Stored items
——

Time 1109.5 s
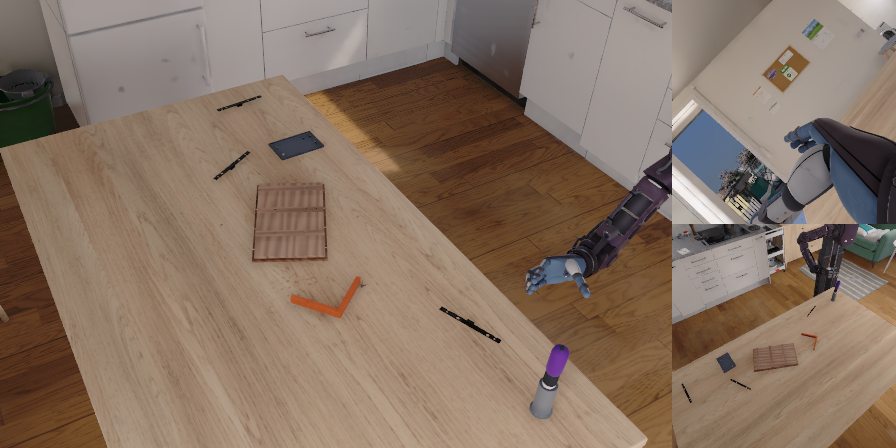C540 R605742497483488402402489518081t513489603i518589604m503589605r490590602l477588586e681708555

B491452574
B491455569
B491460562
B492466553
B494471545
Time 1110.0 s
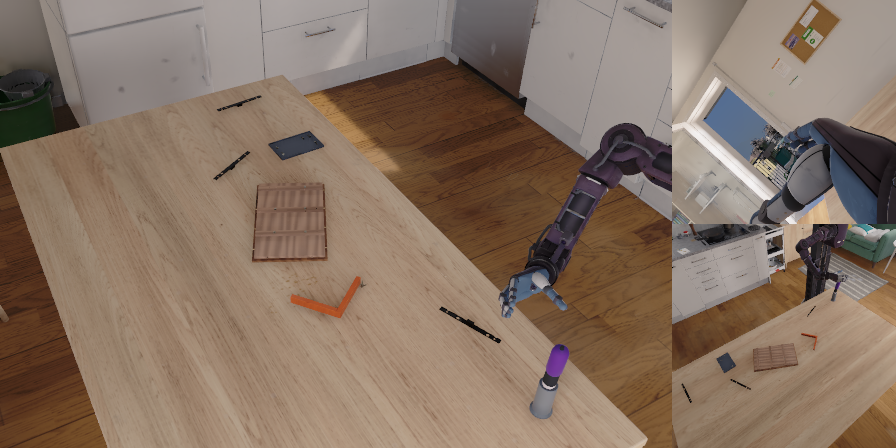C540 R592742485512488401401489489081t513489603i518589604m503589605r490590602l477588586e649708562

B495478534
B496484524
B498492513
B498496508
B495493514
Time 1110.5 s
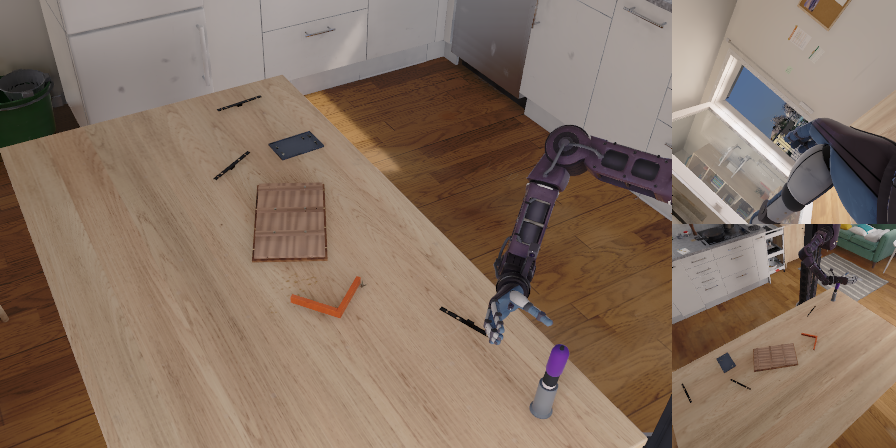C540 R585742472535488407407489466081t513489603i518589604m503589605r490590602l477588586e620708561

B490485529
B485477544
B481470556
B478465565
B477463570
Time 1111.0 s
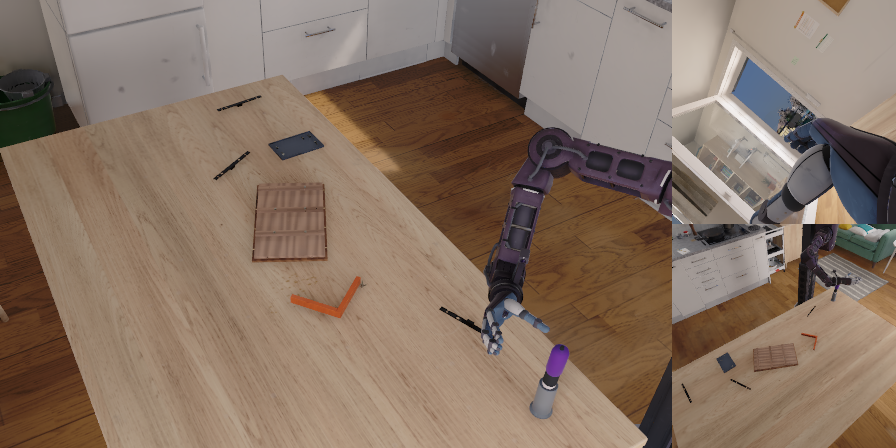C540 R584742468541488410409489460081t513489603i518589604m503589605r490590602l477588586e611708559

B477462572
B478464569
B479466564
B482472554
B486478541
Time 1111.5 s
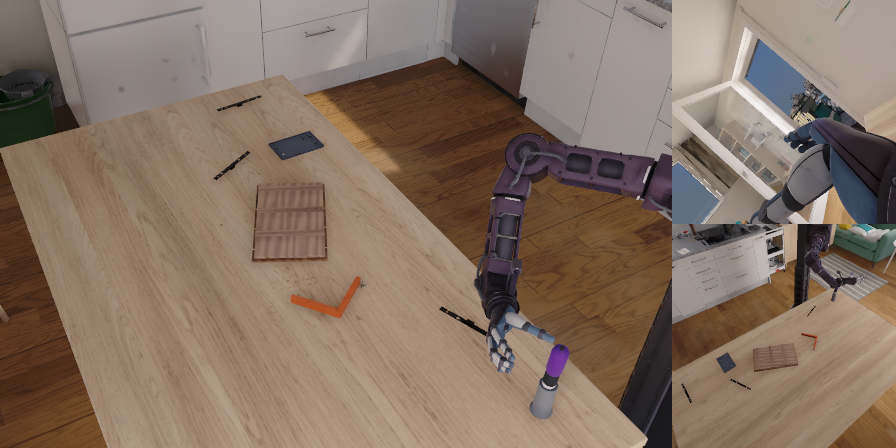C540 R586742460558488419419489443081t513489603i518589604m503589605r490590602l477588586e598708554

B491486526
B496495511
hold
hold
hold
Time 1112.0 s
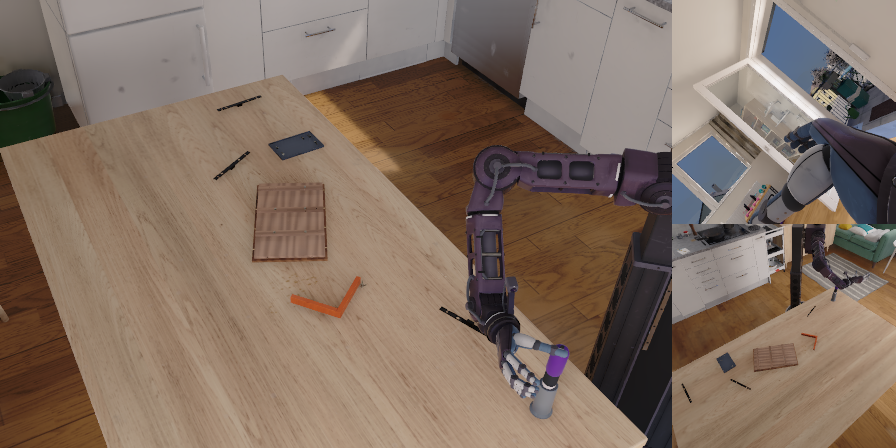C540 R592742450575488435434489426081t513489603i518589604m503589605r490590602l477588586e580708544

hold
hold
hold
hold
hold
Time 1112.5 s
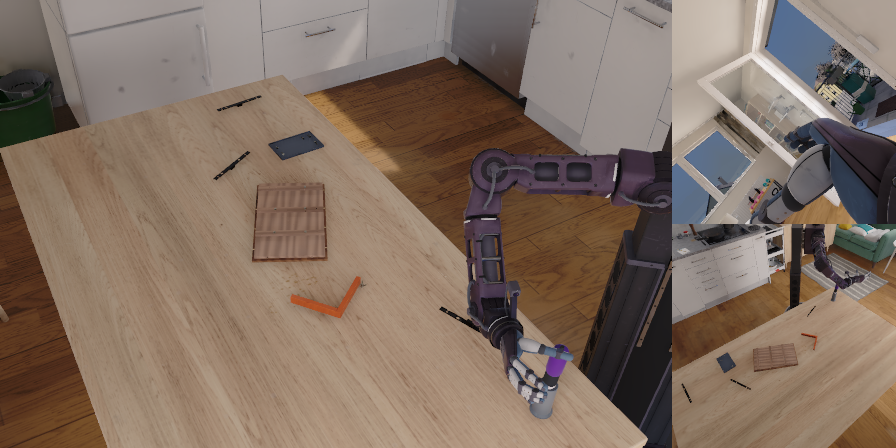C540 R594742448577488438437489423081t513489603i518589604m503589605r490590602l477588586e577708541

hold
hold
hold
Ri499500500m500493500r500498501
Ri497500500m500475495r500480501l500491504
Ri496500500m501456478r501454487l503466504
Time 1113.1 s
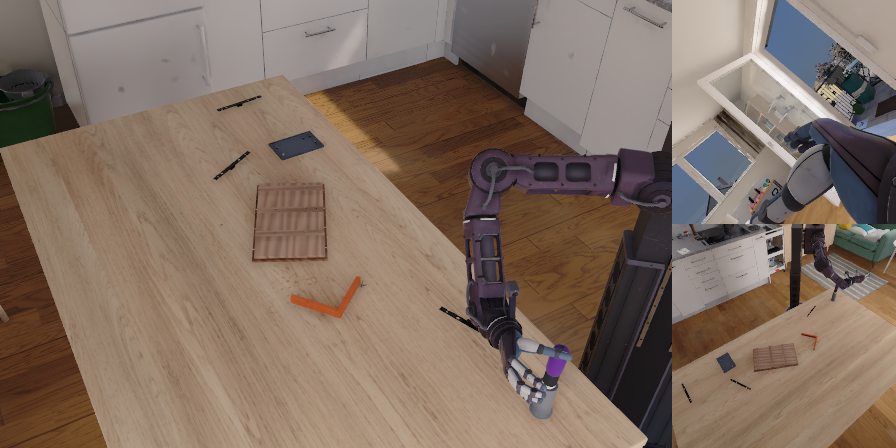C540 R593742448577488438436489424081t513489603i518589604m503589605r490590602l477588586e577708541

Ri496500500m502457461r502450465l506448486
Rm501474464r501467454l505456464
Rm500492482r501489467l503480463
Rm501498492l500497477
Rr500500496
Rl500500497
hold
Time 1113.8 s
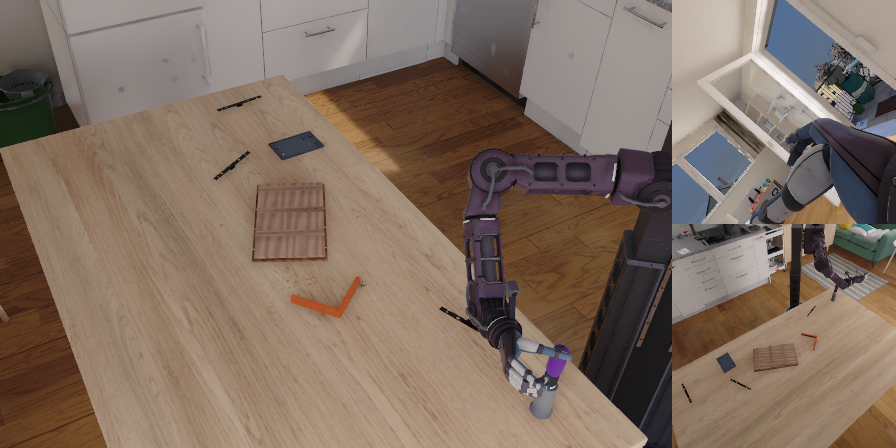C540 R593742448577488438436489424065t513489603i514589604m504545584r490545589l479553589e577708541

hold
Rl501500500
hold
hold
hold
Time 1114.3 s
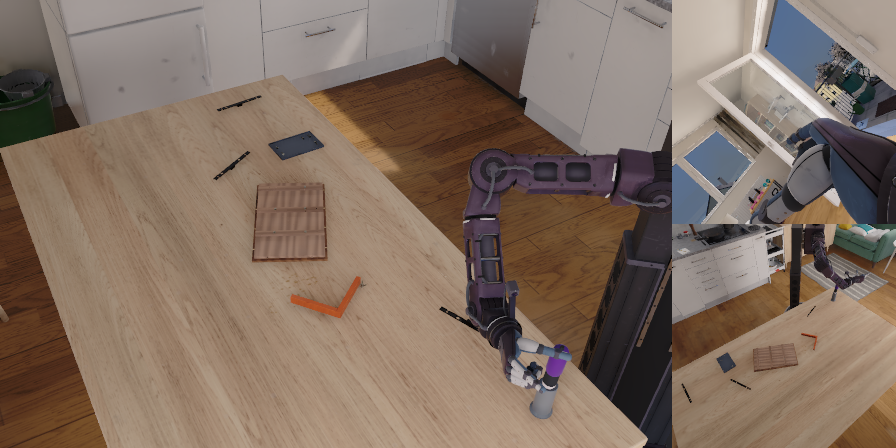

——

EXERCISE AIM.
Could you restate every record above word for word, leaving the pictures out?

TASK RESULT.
Time 1109.5 s
C540 R605742497483488402402489518081t513489603i518589604m503589605r490590602l477588586e681708555

B491452574
B491455569
B491460562
B492466553
B494471545
Time 1110.0 s
C540 R592742485512488401401489489081t513489603i518589604m503589605r490590602l477588586e649708562

B495478534
B496484524
B498492513
B498496508
B495493514
Time 1110.5 s
C540 R585742472535488407407489466081t513489603i518589604m503589605r490590602l477588586e620708561

B490485529
B485477544
B481470556
B478465565
B477463570
Time 1111.0 s
C540 R584742468541488410409489460081t513489603i518589604m503589605r490590602l477588586e611708559

B477462572
B478464569
B479466564
B482472554
B486478541
Time 1111.5 s
C540 R586742460558488419419489443081t513489603i518589604m503589605r490590602l477588586e598708554

B491486526
B496495511
hold
hold
hold
Time 1112.0 s
C540 R592742450575488435434489426081t513489603i518589604m503589605r490590602l477588586e580708544

hold
hold
hold
hold
hold
Time 1112.5 s
C540 R594742448577488438437489423081t513489603i518589604m503589605r490590602l477588586e577708541

hold
hold
hold
Ri499500500m500493500r500498501
Ri497500500m500475495r500480501l500491504
Ri496500500m501456478r501454487l503466504
Time 1113.1 s
C540 R593742448577488438436489424081t513489603i518589604m503589605r490590602l477588586e577708541

Ri496500500m502457461r502450465l506448486
Rm501474464r501467454l505456464
Rm500492482r501489467l503480463
Rm501498492l500497477
Rr500500496
Rl500500497
hold
Time 1113.8 s
C540 R593742448577488438436489424065t513489603i514589604m504545584r490545589l479553589e577708541

hold
Rl501500500
hold
hold
hold
Time 1114.3 s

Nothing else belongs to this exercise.